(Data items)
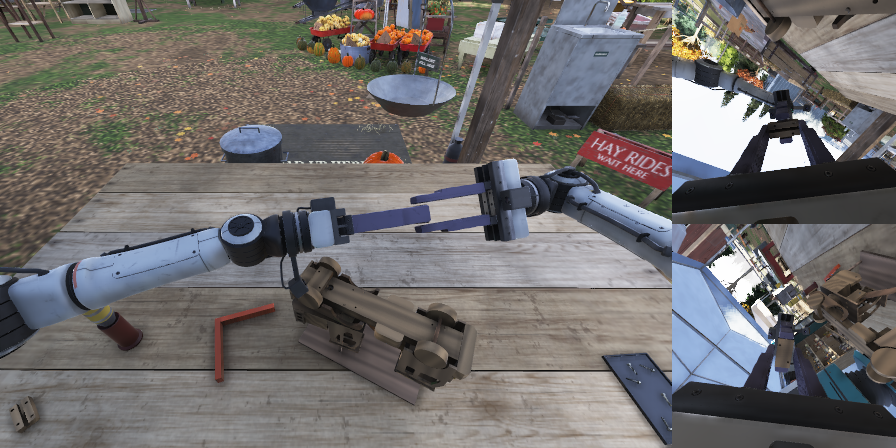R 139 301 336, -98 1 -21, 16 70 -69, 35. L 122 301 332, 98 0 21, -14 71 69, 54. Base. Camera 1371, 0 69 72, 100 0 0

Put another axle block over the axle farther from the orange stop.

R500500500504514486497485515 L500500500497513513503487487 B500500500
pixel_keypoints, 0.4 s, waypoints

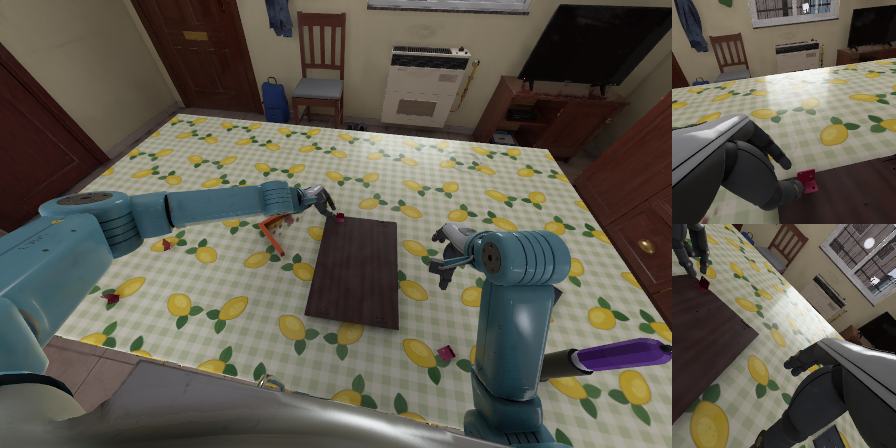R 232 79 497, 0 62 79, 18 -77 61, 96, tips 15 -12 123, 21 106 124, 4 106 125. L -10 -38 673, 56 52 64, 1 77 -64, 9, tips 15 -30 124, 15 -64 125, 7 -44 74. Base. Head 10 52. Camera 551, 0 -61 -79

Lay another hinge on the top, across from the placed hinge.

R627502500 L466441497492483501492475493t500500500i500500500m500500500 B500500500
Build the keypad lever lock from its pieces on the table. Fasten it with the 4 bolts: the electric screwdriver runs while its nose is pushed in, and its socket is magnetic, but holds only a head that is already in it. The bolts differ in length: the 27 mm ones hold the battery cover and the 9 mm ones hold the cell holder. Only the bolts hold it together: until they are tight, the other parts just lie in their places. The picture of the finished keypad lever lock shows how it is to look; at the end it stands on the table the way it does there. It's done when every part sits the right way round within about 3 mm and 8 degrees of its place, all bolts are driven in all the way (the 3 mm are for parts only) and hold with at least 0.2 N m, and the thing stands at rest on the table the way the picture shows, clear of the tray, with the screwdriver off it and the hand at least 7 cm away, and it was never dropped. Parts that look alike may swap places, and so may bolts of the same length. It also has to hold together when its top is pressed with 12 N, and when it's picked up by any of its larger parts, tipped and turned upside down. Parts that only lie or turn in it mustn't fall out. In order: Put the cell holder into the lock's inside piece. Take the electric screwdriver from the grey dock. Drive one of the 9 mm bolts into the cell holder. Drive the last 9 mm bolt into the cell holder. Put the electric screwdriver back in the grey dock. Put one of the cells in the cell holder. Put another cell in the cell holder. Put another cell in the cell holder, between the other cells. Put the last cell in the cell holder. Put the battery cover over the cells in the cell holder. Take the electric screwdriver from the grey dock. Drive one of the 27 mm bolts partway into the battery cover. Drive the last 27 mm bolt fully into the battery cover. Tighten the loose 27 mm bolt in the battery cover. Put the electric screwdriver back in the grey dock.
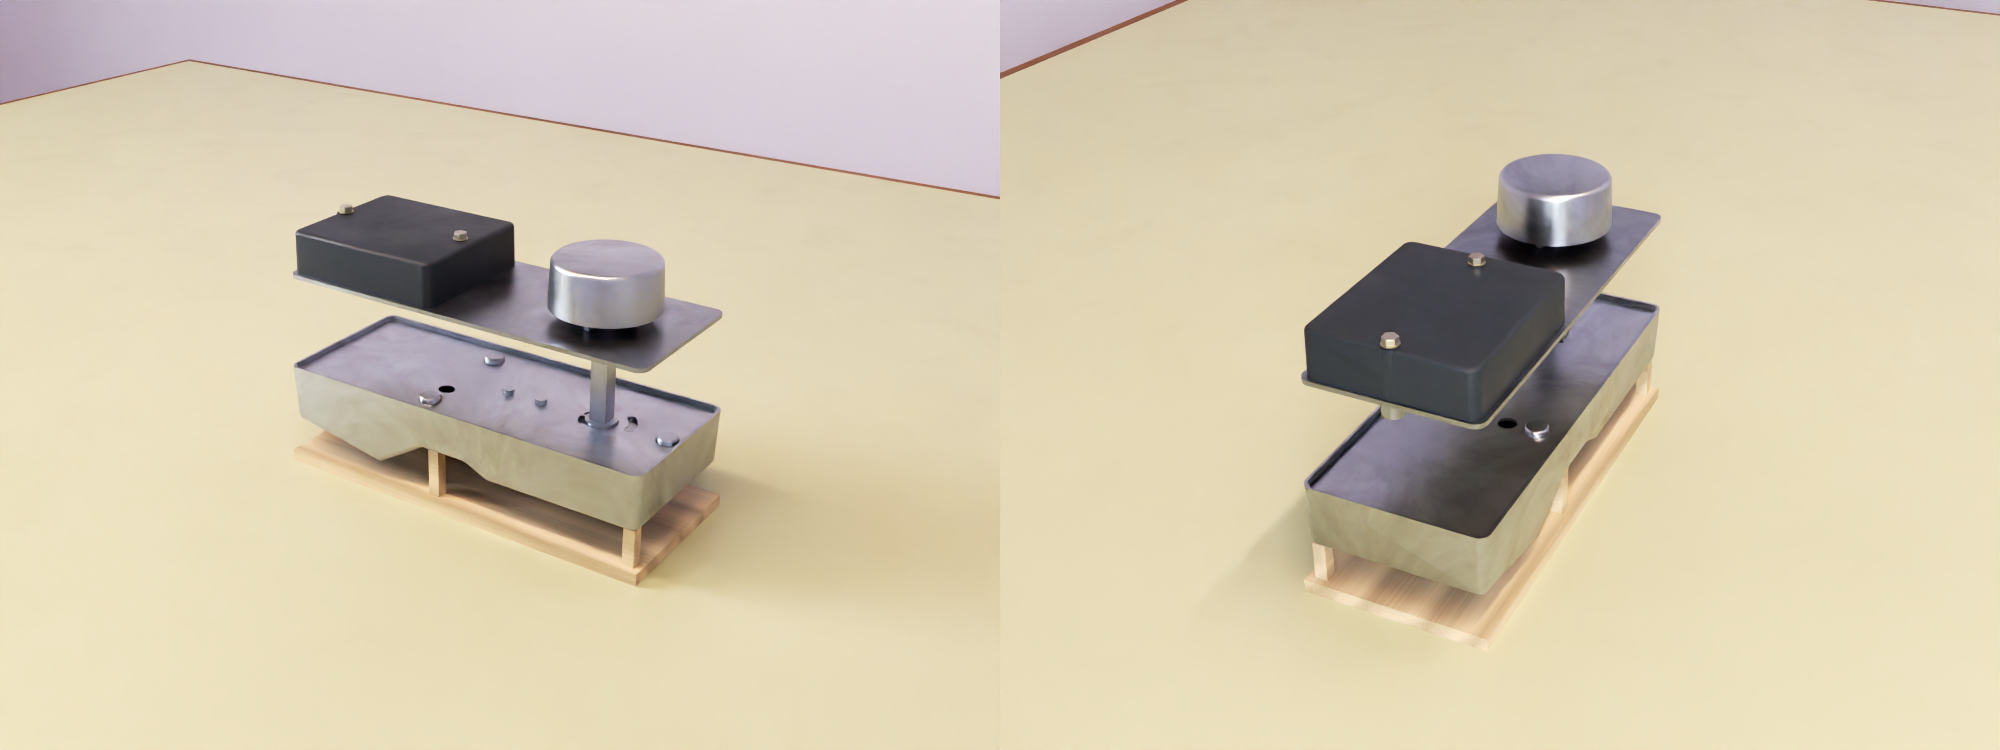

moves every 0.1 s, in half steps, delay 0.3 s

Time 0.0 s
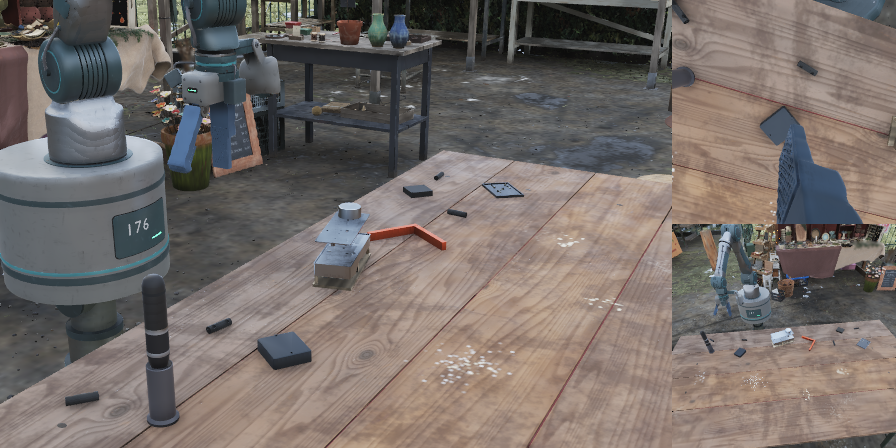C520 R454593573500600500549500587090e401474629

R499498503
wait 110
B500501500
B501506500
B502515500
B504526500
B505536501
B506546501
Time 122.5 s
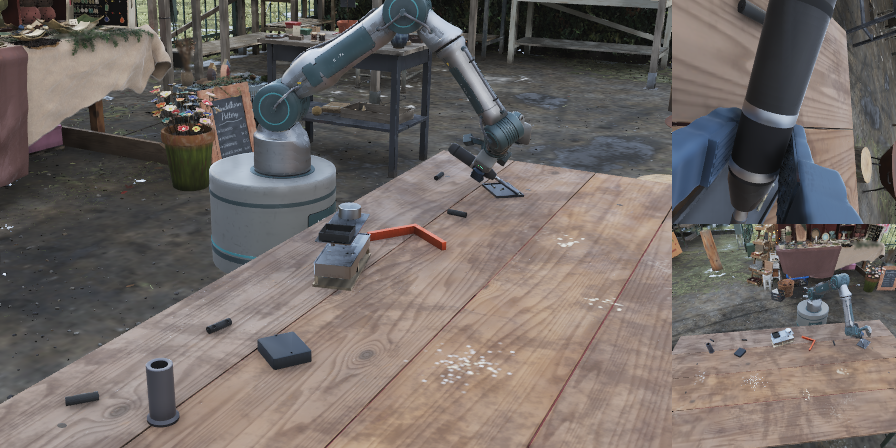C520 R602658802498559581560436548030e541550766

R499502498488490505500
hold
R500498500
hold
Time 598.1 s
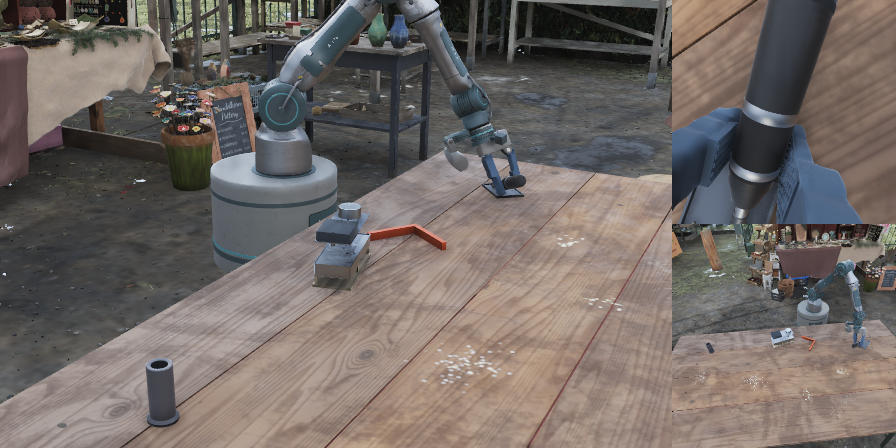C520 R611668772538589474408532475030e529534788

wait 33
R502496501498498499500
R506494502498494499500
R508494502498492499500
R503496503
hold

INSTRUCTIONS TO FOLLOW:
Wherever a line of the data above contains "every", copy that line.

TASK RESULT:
Build the keypad lever lock from its pieces on the table. Fasten it with the 4 bolts: the electric screwdriver runs while its nose is pushed in, and its socket is magnetic, but holds only a head that is already in it. The bolts differ in length: the 27 mm ones hold the battery cover and the 9 mm ones hold the cell holder. Only the bolts hold it together: until they are tight, the other parts just lie in their places. The picture of the finished keypad lever lock shows how it is to look; at the end it stands on the table the way it does there. It's done when every part sits the right way round within about 3 mm and 8 degrees of its place, all bolts are driven in all the way (the 3 mm are for parts only) and hold with at least 0.2 N m, and the thing stands at rest on the table the way the picture shows, clear of the tray, with the screwdriver off it and the hand at least 7 cm away, and it was never dropped. Parts that look alike may swap places, and so may bolts of the same length. It also has to hold together when its top is pressed with 12 N, and when it's picked up by any of its larger parts, tipped and turned upside down. Parts that only lie or turn in it mustn't fall out. In order: Put the cell holder into the lock's inside piece. Take the electric screwdriver from the grey dock. Drive one of the 9 mm bolts into the cell holder. Drive the last 9 mm bolt into the cell holder. Put the electric screwdriver back in the grey dock. Put one of the cells in the cell holder. Put another cell in the cell holder. Put another cell in the cell holder, between the other cells. Put the last cell in the cell holder. Put the battery cover over the cells in the cell holder. Take the electric screwdriver from the grey dock. Drive one of the 27 mm bolts partway into the battery cover. Drive the last 27 mm bolt fully into the battery cover. Tighten the loose 27 mm bolt in the battery cover. Put the electric screwdriver back in the grey dock.
moves every 0.1 s, in half steps, delay 0.3 s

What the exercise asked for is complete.